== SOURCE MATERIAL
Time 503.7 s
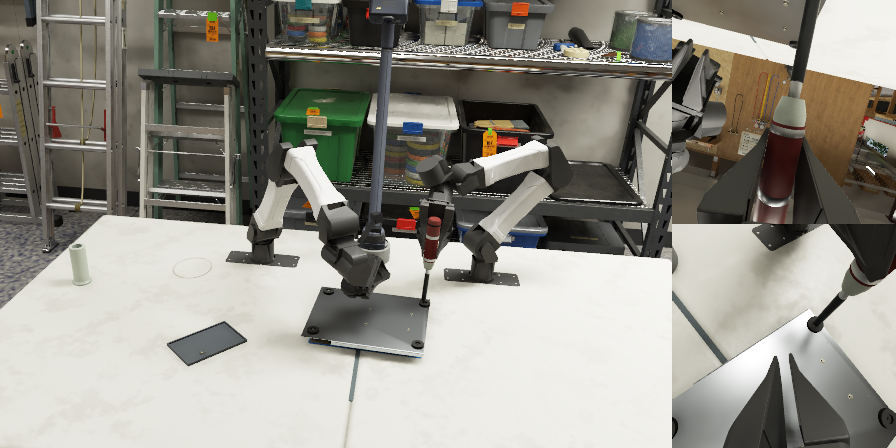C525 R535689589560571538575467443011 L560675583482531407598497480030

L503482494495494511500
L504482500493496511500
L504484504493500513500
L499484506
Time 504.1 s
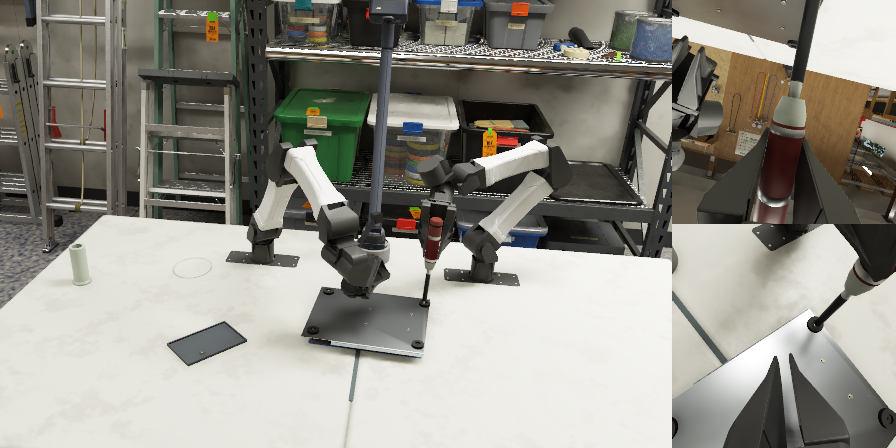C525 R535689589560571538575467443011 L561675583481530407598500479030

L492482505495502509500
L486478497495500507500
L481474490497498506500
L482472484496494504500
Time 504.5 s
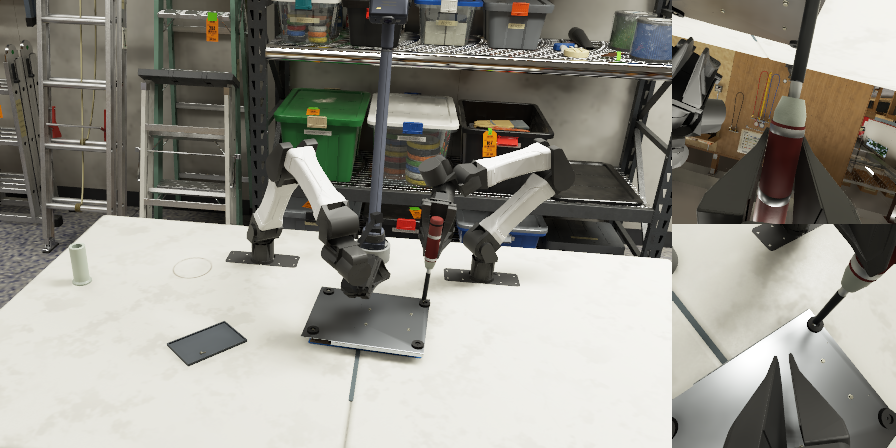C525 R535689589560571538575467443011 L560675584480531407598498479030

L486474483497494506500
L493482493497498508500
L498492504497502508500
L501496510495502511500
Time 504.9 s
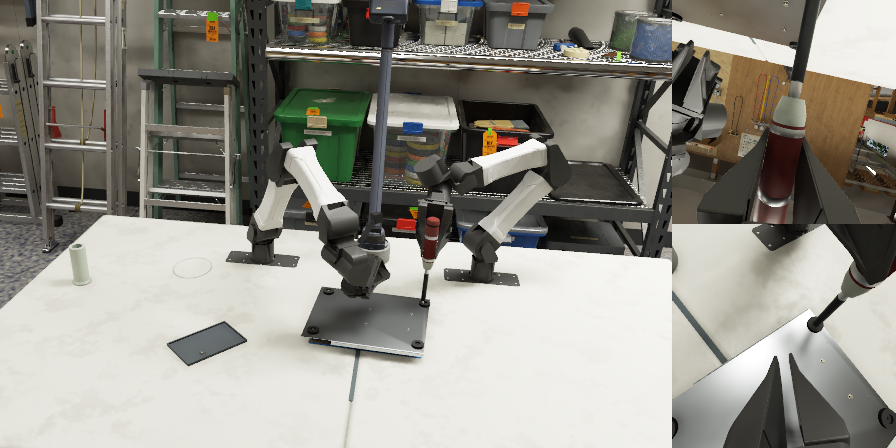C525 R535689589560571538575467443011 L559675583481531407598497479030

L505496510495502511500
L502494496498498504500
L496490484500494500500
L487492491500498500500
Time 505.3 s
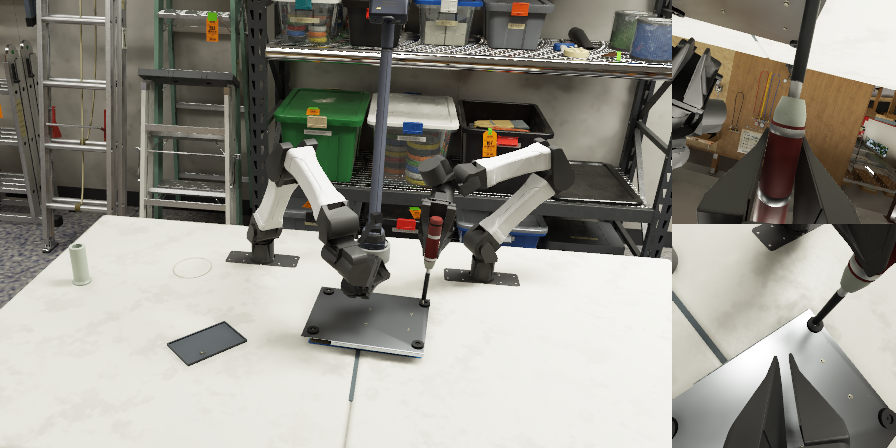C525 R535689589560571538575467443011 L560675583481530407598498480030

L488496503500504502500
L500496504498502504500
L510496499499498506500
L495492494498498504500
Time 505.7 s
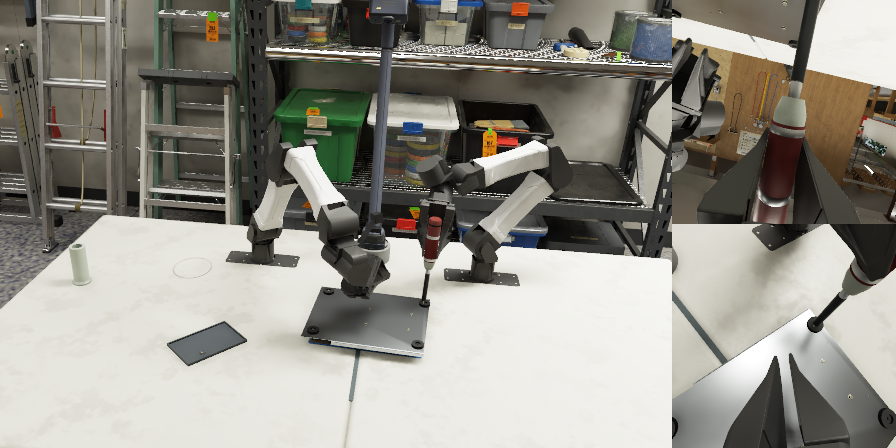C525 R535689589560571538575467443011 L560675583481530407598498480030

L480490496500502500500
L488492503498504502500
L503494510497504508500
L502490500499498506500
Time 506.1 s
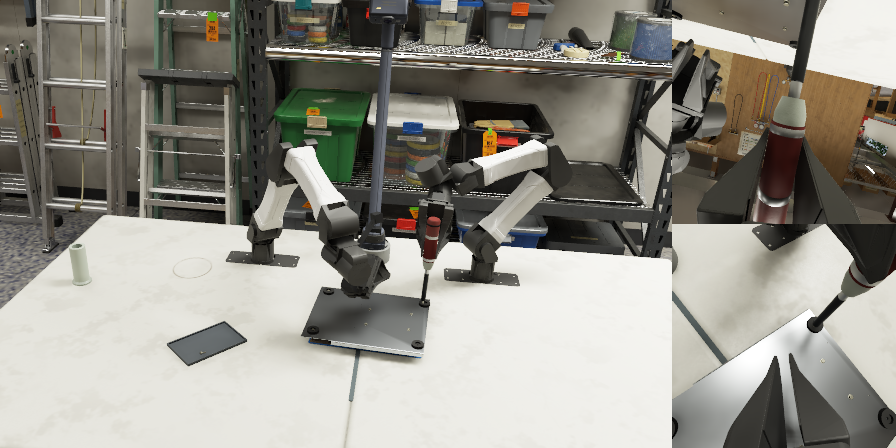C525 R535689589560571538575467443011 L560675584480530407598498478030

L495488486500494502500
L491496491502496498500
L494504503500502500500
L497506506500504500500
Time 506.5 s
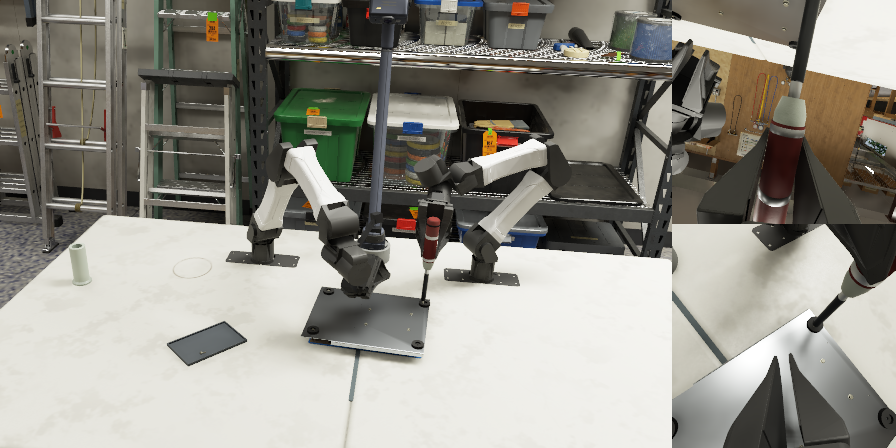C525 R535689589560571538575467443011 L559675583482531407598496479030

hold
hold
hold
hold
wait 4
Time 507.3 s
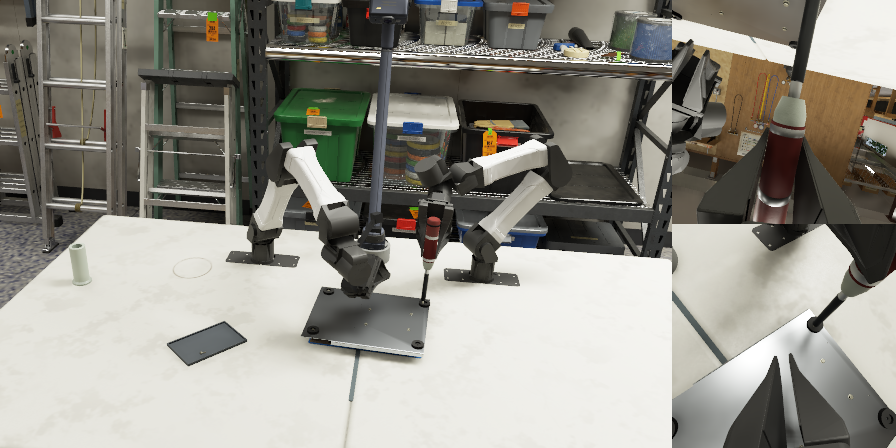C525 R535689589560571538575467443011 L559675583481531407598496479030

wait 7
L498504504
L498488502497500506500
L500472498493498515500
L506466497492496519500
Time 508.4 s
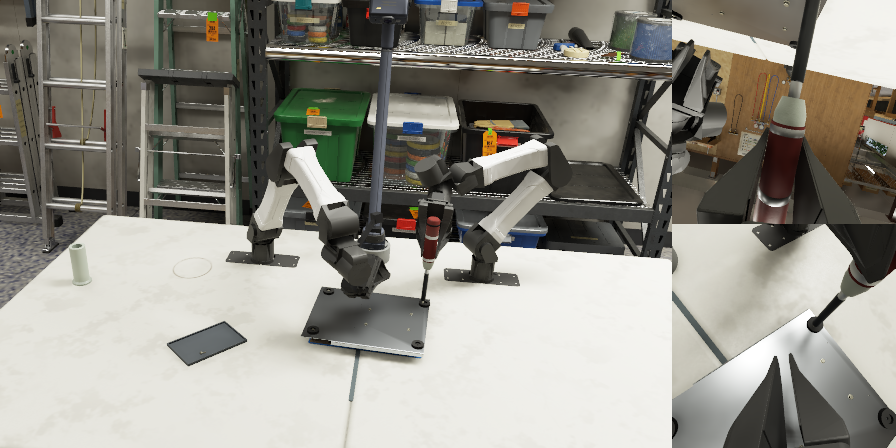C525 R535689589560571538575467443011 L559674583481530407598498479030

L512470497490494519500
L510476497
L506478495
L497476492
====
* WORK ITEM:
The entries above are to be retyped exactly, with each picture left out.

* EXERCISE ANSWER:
Time 503.7 s
C525 R535689589560571538575467443011 L560675583482531407598497480030

L503482494495494511500
L504482500493496511500
L504484504493500513500
L499484506
Time 504.1 s
C525 R535689589560571538575467443011 L561675583481530407598500479030

L492482505495502509500
L486478497495500507500
L481474490497498506500
L482472484496494504500
Time 504.5 s
C525 R535689589560571538575467443011 L560675584480531407598498479030

L486474483497494506500
L493482493497498508500
L498492504497502508500
L501496510495502511500
Time 504.9 s
C525 R535689589560571538575467443011 L559675583481531407598497479030

L505496510495502511500
L502494496498498504500
L496490484500494500500
L487492491500498500500
Time 505.3 s
C525 R535689589560571538575467443011 L560675583481530407598498480030

L488496503500504502500
L500496504498502504500
L510496499499498506500
L495492494498498504500
Time 505.7 s
C525 R535689589560571538575467443011 L560675583481530407598498480030

L480490496500502500500
L488492503498504502500
L503494510497504508500
L502490500499498506500
Time 506.1 s
C525 R535689589560571538575467443011 L560675584480530407598498478030

L495488486500494502500
L491496491502496498500
L494504503500502500500
L497506506500504500500
Time 506.5 s
C525 R535689589560571538575467443011 L559675583482531407598496479030

hold
hold
hold
hold
wait 4
Time 507.3 s
C525 R535689589560571538575467443011 L559675583481531407598496479030

wait 7
L498504504
L498488502497500506500
L500472498493498515500
L506466497492496519500
Time 508.4 s
C525 R535689589560571538575467443011 L559674583481530407598498479030

L512470497490494519500
L510476497
L506478495
L497476492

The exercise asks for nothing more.